One might ask what did it take to be a Turkmen. It took the enculturation of millennia of experiments into those few truly necessary skills required to reign supreme across the abysmal depths of Asia. These included the ‘Zen’ required to fire an arrow from a bow held by a man in complete harmony with his mount and its motions. He must subconsciously subdue all the chaos that is created by riding a horse to concentrate only on bringing the bow, with its ready arrow, into resonance with the target. This is in fact exactly what is required to shoot a wild hare with a bow and arrow from horseback! These skills were tested once ever year or two in great hunts were all the tribes would congregate and set out with nets to corral the game and give both young and old horsemen a chance to show their skills and compare them one to another.

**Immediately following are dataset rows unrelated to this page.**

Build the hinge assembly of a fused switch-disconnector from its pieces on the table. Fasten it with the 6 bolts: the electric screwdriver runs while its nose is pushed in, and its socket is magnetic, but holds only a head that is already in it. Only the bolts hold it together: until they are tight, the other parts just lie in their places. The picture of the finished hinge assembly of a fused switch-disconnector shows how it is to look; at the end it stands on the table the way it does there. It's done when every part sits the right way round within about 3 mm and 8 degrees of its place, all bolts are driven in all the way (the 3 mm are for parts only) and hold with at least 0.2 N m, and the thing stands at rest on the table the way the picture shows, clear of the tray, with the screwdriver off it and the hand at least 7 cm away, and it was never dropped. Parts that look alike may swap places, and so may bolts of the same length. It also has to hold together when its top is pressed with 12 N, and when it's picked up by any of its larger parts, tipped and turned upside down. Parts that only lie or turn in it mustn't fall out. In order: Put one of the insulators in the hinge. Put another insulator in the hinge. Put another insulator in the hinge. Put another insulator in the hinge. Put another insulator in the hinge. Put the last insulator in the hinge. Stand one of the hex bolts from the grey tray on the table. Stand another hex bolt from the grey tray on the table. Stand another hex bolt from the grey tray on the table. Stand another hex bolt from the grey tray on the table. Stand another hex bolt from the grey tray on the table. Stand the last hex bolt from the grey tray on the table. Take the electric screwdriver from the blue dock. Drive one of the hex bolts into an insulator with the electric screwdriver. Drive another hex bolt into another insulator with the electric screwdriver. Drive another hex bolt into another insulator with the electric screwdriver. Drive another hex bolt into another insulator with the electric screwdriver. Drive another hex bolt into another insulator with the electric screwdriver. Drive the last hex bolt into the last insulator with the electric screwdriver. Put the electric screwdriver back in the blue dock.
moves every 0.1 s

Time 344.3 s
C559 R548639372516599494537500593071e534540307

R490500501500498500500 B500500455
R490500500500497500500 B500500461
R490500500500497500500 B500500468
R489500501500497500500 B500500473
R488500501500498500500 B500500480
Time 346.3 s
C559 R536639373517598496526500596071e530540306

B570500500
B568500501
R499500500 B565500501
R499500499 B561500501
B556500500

It has been theorized that it was under just such circumstances that Genghis Khan fell from his horse possibly splitting his liver. Through this evaluation and comparison process a mobile force was established that could shoot with deadly accuracy from any number of difficult positions and who, with long curved knives, could easily kill anybody they might touch. These men rode rough shod over the best Europe could muster until a Jesuit priest acquired the secret of gunpowder from those horse mounted nomads who had stolen the secret from the Chinese. Sir Francis Bacon was supplied with the formula for gun power in code from another Jesuit priest, John De Carpini, who had travelled to the Great Khans Court.

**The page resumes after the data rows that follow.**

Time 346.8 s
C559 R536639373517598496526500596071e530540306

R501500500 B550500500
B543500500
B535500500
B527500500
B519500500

Ironic isn’t it that the nomads would give up the secret recipe for a powerful explosive chemical reaction whose energy could be controlled to hurl a small lead ball at fantastic velocities sufficient to kill them all.

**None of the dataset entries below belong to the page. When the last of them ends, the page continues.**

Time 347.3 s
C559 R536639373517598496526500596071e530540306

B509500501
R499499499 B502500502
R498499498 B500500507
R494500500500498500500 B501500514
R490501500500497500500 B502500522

In conclusion the horse mounted Turkmen nomad wasn’t significantly different from many of our own Native American Societies, especially those horse mounted ones in our western regions. Native warfare in some cases had evolved into bouts between rival chiefs with ‘coup’ being far more important than the actual killing of ones opponent. These early yet advanced societies tended to be simple bi-pedal ones and not as mobile as later Plains Indians who’d acquired wild horses, let loose from Spanish missions from the 15th to the late 18th centuries. The Plains Indians also acquired sheep from those Spanish Missions and almost overnight began weaving their gathered wool into fine garments of great cultural and utilitarian significance. After the introduction of Anatolian kilims and a few Turkmen weavings to these same Indians in the 1880’s, their repertoire of designs blossomed overnight. It is my firm belief that the incorporation of mythic designs into the durable media of woven and piled weavings resulted in the stable transmission of the most poignant and necessary information for each and every nomadic society. What we so blithely relegate to the category of ‘floor covering’ is in reality the sacred documents of a previous and flourishing alien way of life.